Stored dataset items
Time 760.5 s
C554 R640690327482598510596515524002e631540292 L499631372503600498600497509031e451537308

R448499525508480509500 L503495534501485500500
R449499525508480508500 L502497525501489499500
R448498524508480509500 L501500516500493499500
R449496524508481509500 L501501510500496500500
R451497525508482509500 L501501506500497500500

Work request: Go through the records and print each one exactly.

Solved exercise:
Time 760.5 s
C554 R640690327482598510596515524002e631540292 L499631372503600498600497509031e451537308

R448499525508480509500 L503495534501485500500
R449499525508480508500 L502497525501489499500
R448498524508480509500 L501500516500493499500
R449496524508481509500 L501501510500496500500
R451497525508482509500 L501501506500497500500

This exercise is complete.